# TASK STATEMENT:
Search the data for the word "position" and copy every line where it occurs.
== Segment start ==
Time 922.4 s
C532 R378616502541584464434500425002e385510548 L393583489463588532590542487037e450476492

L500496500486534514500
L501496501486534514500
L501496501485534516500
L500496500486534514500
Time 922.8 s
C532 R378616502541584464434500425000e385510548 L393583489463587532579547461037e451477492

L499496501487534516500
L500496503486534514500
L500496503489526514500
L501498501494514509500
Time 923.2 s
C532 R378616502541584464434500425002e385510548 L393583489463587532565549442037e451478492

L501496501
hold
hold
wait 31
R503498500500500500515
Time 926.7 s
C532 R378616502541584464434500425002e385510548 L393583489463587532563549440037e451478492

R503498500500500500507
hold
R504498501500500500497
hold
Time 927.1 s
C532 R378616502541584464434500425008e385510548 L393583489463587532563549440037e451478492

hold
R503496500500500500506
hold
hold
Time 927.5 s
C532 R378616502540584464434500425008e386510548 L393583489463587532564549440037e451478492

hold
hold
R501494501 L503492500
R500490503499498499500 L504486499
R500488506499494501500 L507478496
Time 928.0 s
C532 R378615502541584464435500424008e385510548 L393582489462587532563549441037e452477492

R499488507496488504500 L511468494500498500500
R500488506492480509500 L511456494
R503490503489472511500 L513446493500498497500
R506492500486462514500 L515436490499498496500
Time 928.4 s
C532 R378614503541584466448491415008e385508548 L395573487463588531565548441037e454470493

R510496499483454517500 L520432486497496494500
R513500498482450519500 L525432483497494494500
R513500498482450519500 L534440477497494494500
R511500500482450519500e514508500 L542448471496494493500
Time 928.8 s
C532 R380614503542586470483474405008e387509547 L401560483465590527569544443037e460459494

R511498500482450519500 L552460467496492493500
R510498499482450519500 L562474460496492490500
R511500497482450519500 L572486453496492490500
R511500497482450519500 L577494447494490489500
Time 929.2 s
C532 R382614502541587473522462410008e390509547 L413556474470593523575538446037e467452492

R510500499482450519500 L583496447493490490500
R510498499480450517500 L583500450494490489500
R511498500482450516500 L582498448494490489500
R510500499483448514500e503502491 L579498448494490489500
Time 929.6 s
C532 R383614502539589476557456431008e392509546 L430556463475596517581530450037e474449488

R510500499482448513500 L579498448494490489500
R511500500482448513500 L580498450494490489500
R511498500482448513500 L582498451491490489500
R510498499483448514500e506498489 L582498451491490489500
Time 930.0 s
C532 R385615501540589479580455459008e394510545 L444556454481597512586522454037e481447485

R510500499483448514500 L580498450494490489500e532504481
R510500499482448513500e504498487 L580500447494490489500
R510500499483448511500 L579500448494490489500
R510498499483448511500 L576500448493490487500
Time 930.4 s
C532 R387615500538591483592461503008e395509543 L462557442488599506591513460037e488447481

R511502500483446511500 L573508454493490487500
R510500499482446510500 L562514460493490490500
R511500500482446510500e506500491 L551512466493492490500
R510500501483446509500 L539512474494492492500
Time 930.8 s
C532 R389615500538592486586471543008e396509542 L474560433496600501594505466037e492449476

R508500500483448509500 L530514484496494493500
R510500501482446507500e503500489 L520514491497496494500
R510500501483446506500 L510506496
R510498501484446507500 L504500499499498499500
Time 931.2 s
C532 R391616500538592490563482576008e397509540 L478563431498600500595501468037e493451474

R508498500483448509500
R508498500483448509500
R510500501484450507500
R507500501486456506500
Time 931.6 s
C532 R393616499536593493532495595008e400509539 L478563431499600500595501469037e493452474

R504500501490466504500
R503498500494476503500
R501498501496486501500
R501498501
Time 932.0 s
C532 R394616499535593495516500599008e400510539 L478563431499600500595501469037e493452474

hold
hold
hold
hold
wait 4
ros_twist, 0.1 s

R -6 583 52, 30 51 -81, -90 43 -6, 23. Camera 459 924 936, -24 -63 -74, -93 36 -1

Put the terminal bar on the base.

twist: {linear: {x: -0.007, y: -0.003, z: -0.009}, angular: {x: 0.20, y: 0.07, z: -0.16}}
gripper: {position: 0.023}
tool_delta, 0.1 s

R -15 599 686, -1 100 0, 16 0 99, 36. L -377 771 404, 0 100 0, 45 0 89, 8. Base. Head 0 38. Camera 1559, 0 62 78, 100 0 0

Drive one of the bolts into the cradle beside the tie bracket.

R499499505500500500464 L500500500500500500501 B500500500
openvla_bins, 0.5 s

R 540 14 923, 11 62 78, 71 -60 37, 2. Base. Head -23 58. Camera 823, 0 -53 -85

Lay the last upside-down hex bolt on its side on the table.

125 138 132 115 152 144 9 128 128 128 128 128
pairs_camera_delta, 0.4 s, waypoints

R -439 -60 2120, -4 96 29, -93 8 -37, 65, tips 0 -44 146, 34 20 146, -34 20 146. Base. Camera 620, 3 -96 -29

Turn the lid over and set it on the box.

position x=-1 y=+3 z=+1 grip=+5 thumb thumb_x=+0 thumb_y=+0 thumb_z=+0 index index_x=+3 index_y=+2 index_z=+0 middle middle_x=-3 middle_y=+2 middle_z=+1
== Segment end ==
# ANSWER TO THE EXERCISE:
gripper: {position: 0.023}
position x=-1 y=+3 z=+1 grip=+5 thumb thumb_x=+0 thumb_y=+0 thumb_z=+0 index index_x=+3 index_y=+2 index_z=+0 middle middle_x=-3 middle_y=+2 middle_z=+1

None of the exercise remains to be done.